Setting up your finances in the UAE: Overview of Banking

dirhams4
Jul 04 2015

Setting up your finances in the UAE: Overview of Banking

Banking in the UAE may seem very unfamiliar to many expats moving here. You have the choice of both conventional and Islamic banking. Sorting out your banking and your residency are the two big things you need to get done in your first few weeks in the UAE – without these, you won’t be able to rent a place, hire a car or pay school fees.

It’s worth familiarising yourself with the banking landscape and the 50+ banks in the UAE before you choose your bank, as it will take you some time to get set up. Check in advance whether the banks you shortlist offer credit cards or loans you might be interested in later, as they will often be easier to get and/or have preferential rates for existing customers. You can get a full list of banks and their products on Souqalmal.com with rates, fees and eligibility criteria.

Big local banks include Emirates NBD, Abu Dhabi Commercial Bank (ADCB), Mashreq, RAKBANK, National Bank of Abu Dhabi (NBAD), First Gulf Bank (FGB), Commercial Bank of Dubai (CBD) and Commercial Bank International (CBI). Islamic banks include Abu Dhabi Islamic Bank (ADIB), Emirates Islamic Bank (EIB), Dubai Islamic Bank (DIB), Noor Bank and Al Hilal. And, of course, well-known international banks such as HSBC, Barclays, Citibank and Standard Chartered have a presence here too.

Work out which banks have branches close to your home or work, and who your employer banks with, as this may make it easier for your salary to be transferred and often less costly.

To open a bank account in the UAE, you’ll need (for individual or joint accounts):

  • Copy of passport(s) and residence visa page(s), as well as original passport(s) for validation
  • Original Emirates ID(s)
  • Original labour card or work ID (for female applicants on father on husband’s sponsorship)
  • Original trade license (for self-employed customers)
  • Sponsor’s letter of no objection

If you want to transfer your salary into the account, an original salary transfer letter from the employer must be provided.

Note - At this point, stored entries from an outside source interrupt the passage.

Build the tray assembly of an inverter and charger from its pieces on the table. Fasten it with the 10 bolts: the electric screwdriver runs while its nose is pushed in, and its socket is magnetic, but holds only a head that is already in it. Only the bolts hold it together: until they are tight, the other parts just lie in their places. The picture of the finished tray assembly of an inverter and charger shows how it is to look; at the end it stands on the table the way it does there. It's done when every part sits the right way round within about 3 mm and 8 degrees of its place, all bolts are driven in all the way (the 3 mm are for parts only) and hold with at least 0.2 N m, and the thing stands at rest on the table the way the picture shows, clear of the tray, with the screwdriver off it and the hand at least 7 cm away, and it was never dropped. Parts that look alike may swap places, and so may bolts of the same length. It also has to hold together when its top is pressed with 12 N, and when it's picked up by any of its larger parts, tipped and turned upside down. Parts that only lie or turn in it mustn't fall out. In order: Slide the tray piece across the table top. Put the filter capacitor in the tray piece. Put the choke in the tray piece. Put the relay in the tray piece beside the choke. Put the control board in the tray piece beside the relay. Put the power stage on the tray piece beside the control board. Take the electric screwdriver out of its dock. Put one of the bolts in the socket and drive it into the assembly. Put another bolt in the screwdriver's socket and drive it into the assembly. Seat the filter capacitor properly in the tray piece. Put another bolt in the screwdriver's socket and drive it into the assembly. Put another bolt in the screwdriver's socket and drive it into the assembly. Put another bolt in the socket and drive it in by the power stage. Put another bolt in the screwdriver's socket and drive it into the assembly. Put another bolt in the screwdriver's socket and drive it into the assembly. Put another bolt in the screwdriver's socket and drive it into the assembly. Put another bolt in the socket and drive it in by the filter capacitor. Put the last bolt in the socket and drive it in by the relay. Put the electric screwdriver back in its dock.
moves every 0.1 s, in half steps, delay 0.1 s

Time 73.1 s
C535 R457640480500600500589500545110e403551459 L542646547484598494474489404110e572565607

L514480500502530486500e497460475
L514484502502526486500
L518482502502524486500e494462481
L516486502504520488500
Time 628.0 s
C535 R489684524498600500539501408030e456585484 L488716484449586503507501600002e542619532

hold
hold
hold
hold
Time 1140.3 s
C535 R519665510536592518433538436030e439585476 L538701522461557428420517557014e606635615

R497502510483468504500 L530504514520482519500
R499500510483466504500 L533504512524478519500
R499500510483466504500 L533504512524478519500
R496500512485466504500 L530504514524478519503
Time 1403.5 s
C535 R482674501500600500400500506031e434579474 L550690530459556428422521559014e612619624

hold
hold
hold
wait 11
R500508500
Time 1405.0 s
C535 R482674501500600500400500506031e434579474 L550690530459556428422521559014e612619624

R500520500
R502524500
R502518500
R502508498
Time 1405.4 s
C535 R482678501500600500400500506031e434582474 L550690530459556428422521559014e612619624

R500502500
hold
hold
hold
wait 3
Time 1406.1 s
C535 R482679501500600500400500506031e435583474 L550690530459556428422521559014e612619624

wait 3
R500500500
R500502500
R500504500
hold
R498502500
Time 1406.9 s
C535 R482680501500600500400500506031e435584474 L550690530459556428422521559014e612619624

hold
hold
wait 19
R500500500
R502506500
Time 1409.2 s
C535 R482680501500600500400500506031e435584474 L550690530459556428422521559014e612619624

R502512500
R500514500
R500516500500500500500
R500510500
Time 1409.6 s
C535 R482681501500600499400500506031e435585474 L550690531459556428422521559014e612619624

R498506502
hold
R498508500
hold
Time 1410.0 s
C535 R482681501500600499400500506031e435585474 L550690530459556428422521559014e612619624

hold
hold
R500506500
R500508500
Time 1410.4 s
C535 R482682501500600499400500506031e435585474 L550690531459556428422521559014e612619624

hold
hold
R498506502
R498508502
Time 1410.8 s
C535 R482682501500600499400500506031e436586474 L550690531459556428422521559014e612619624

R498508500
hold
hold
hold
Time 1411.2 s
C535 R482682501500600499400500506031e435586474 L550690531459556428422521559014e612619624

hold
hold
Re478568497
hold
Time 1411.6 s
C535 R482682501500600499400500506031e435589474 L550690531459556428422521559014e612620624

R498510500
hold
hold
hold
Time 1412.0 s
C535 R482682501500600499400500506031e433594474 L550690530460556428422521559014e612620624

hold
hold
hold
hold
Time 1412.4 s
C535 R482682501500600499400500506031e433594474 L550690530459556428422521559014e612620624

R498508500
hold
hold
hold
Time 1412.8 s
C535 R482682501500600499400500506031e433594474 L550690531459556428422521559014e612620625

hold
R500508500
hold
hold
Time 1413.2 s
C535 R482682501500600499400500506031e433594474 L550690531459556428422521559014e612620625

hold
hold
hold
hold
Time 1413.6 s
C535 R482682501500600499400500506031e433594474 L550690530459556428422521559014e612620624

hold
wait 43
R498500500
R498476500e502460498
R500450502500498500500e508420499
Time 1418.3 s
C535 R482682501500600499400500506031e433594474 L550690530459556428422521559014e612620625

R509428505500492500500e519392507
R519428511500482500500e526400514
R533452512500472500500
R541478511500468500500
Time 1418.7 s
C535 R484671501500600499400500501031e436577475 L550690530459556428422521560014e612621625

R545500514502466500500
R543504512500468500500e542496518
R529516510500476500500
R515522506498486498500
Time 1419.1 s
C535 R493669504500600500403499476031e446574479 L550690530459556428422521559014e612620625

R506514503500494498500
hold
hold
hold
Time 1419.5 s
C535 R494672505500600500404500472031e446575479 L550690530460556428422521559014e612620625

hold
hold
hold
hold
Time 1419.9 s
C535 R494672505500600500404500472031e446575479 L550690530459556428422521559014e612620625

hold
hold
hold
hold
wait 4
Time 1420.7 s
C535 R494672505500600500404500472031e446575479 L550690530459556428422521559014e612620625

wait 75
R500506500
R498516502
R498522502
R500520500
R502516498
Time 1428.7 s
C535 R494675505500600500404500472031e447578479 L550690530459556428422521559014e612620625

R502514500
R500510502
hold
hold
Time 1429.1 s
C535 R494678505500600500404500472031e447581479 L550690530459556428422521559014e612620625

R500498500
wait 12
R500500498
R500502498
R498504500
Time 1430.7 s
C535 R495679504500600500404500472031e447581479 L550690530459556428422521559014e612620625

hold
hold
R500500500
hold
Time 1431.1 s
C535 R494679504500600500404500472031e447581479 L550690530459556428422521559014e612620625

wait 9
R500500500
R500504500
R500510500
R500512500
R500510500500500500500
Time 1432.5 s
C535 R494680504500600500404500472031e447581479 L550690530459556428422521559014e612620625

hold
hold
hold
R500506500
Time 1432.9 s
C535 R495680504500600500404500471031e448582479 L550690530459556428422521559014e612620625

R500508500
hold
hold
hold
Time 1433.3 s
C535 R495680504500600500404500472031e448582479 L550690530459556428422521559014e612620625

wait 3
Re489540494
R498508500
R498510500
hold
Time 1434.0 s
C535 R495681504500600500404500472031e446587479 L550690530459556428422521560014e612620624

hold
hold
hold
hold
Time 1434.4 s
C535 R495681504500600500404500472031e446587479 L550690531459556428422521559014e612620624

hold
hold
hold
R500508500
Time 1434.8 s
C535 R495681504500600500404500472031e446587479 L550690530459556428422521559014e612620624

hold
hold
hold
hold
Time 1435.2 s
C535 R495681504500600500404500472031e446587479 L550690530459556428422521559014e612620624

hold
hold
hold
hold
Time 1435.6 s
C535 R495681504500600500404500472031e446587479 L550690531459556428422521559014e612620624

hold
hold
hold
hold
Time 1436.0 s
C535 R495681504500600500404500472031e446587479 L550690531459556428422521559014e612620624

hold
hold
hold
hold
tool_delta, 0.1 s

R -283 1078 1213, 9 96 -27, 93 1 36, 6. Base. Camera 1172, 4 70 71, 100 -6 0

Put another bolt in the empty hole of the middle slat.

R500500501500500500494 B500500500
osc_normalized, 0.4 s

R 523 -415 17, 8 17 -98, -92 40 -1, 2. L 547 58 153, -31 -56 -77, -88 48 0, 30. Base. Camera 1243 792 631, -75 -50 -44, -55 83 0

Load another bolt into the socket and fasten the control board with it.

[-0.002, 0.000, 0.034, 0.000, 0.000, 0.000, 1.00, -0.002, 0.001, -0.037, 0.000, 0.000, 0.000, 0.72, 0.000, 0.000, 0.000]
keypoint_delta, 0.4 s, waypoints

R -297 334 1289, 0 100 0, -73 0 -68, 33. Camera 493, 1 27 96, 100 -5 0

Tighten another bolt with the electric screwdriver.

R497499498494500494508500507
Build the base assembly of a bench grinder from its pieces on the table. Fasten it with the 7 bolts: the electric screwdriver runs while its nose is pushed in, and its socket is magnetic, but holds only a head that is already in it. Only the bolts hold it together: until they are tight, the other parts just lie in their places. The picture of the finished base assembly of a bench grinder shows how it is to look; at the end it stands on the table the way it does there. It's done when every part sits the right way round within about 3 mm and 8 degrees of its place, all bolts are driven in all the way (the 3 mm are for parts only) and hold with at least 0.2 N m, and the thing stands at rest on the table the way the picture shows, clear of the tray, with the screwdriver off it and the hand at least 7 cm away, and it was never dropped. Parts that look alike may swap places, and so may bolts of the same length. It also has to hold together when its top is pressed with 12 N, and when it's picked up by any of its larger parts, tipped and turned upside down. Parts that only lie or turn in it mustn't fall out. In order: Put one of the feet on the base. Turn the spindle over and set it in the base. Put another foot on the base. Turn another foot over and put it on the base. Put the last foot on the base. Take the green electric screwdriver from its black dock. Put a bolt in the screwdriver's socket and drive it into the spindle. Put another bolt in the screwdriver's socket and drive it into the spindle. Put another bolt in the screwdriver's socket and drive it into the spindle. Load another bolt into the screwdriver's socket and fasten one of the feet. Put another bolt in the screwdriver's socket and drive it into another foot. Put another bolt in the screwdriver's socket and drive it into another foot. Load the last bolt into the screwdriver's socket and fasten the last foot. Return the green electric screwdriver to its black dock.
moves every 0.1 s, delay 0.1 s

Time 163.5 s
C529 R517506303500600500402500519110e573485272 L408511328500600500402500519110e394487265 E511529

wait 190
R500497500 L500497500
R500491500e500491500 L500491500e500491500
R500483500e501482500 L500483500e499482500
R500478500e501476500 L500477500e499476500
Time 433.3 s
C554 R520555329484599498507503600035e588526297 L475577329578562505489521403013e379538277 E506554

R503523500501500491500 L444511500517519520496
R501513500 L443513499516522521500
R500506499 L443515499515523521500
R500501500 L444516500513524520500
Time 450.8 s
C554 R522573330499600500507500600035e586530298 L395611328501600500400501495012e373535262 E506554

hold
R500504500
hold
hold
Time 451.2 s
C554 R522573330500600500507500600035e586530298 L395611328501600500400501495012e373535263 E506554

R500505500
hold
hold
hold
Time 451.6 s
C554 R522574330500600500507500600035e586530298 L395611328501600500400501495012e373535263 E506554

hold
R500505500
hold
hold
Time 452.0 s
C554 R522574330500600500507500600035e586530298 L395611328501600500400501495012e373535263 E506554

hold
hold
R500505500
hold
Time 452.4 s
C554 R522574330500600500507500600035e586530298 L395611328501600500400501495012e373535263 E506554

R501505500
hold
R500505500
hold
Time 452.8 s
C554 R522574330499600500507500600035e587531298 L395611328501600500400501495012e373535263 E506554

There is no central credit scoring yet, although the Al Etihad Credit Bureau has begun the process of centralised reporting on individual consumers’ debt burden and credit history.

It’s therefore quite a unique feature of the UAE banking system that your company’s financial stability actually counts towards your personal creditworthiness. Some companies – start-ups, for instance, are considered risky and are there tagged as a ‘non-listed company’ by some or all banks. That means you may have issues in getting a loan or have to pay higher rates. It’s a question worth asking early on in the application process.

At this stage, you’re probably not yet ready for a credit card or loan but, again, it’s worth choosing your bank wisely to start with to take advantage of the other products they offer that you may want in the future. For instance, cashback or discounts on school fees and big-ticket items like Ikea furniture or electronics from Sharaf DG could be useful in that expensive first year of many outlays.

Set up a savings account early on (you probably came here to save, right?) and put away a portion of your salary before you get tempted by all the fun the UAE has to offer. A pot of AED 100,000 is a reasonable amount for most expats to aim for over five years or so.

Most banks in the UAE charge fees for many services and transactions that you may not be used to paying for back home. The Central Bank has set limits on the maximum fees banks can charge their customers, these include:

  • Account opening fees: None
  • Using another bank’s ATM in the UAE: AED 2 per transaction
  • Minimum balance required: Maximum of AED 3,000
  • Monthly minimum balance penalty: AED 25
  • First cheque book: None
  • New cheque book: Maximum AED 25
  • Account balance letter: AED 50
  • No liability certificate: AED 100
  • Bounced cheque fee: AED 100 (unless written to yourself)

However, these are only the maximum bank fees permissible, some banks might be charging less.

Just pick carefully and know your personal appetite for risk – because obviously the higher returns come with higher risks. And ensure you keep enough money liquid for a rainy day (rare in the UAE) or an unforeseen emergency.

Whatever you do, don’t get so excited by the lifestyle that you forget to save. Budget, save and borrow wisely, and your time in the UAE will be well spent indeed.